President Trump recently announced proposals to update regulations to the keystone statute governing federal environmental analyses. Predictably, radical environmental groups are apoplectic and have begun issuing doomsday predictions about the consequences of his proposal.
The reality, however, is that the changes the Trump administration wants to make to the National Environmental Policy Act would return necessary reasonableness to what has become an overly complex, expensive, and time-consuming process.
NEPA is in desperate need of reform. Currently, the process provides decision-makers with little usable information and instead provides environmentalists easy access to the court system, tying up projects for years — even decades. This causes project costs to skyrocket.
As early as 1997, the Council on Environmental Quality found that environmental analyses had become increasingly complex, expensive, and time-consuming as federal agencies attempted to produce “litigation-proof” documents. But these documents were rarely “litigation-proof,” and so a cottage industry sprang up as purported environmental groups, with the approval of left-leaning courts, created a money-making machine out of their never-ending lawsuits.
These groups sue the federal government, alleging that an environmental analysis failed to consider a litany of environmental concerns, most of which are either not relevant or are actually in the analysis (just not to their satisfaction). Then, in left-leaning courts, where the cards are already stacked against energy or infrastructure projects, environmentalists easily persuade a willing audience that one or more issues need further review. These courts halt the project, send the analysis back to the government for further review, and award the “prevailing” environmental groups with generous attorneys’ fees, fueling an endless cycle of litigation.
It’s no surprise that these groups are so upset about possible NEPA reform. It is a direct threat to their business model. NEPA was never meant to become the economic driver for a small group of litigious environmentalists. Nor was it intended to stop projects in their tracks. Instead, it was designed to inform federal decision-makers of the consequences of their actions.
When established in 1970, NEPA was designed to require the federal government to “stop, look, and listen” before approving projects requiring federal permits. It required agencies not to collect new information but simply to consider existing information. Their analyses were also originally intended to be no longer than 150 pages (300 pages for proposals of “unusual scope or complexity”) and take no longer than one year.
Those days are long gone. Despite virtually unchanged regulations since the 1980s, the NEPA process has metastasized into a regulatory juggernaut bearing little resemblance to Congress’s original intent. A 2019 review found that the average environmental analysis was 669 pages and took more than four years to complete. More than 25% exceeded 729 pages and took six years or more. In fact, it is not uncommon for an analysis to rack up 1,000 pages, take a decade or more to produce, and add millions of dollars to a development project’s total cost.
And that’s before any litigation begins.
The thrust of the Trump administration’s proposed changes is to return NEPA to its original requirements by establishing page and time limits for analyses.
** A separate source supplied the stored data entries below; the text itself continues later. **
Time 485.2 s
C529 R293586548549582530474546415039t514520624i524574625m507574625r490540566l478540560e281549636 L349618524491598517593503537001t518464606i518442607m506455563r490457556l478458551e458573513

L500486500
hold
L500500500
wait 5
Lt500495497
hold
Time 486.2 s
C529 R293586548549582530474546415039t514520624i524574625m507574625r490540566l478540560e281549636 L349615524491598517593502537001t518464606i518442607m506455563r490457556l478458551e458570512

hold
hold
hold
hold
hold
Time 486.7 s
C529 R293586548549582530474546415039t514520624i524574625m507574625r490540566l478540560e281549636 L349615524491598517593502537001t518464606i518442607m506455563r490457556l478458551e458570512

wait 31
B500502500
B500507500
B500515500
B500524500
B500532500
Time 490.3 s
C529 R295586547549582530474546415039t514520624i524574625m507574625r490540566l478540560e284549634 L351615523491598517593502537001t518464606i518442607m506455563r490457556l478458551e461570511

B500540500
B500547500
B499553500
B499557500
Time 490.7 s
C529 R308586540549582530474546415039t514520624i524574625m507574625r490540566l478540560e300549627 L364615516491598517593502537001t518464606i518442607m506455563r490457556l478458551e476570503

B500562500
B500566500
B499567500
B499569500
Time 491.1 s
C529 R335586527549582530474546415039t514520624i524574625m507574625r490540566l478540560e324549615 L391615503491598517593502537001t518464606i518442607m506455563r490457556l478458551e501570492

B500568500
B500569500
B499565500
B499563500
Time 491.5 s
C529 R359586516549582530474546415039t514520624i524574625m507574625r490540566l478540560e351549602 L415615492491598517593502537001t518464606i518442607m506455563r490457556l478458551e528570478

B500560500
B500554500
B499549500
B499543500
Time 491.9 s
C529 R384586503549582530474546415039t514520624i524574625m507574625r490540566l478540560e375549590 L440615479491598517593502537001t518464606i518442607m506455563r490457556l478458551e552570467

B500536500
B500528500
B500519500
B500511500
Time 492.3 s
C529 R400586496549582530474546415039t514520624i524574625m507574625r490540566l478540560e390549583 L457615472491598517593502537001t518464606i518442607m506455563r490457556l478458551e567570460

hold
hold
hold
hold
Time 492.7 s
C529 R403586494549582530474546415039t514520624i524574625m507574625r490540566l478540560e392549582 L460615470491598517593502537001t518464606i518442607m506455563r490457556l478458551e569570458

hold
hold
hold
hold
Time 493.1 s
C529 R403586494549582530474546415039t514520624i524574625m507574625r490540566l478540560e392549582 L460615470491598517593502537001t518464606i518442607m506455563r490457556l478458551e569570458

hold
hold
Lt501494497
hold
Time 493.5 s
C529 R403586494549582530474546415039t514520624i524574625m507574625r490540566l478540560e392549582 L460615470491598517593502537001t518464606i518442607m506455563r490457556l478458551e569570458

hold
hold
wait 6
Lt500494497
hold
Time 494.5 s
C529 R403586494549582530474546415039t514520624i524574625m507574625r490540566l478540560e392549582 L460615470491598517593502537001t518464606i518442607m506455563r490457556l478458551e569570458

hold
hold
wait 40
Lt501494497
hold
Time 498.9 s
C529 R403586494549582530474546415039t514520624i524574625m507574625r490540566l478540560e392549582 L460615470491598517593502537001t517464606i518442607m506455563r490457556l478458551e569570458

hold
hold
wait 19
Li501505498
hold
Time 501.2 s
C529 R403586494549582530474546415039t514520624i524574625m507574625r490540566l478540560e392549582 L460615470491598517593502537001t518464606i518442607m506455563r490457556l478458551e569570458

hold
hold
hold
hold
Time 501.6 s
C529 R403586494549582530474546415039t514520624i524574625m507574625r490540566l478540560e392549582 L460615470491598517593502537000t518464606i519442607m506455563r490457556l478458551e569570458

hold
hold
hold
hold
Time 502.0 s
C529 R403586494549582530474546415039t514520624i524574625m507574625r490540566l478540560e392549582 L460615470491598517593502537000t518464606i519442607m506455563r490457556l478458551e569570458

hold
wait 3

It would also limit the consideration required for effects, such as climate change, that simply are too extenuated or uncertain. These are all reasonable measures consistent with Congress’s intent when it enacted NEPA.
But such reforms may not be enough. Until Congress makes sweeping statutory reforms, liberal courts remain free to operate under the status quo that they have created. Indeed, the environmentalists may actually be given a gift by these regulatory changes and may find it easier to persuade their chosen courts that environmental analyses that comply with the reduced page and time limits fail to consider all “relevant” factors.
Ronald W. Opsahl is a Senior Attorney with Mountain States Legal Foundation, specializing in natural resources law, and is a trained wildlife biologist.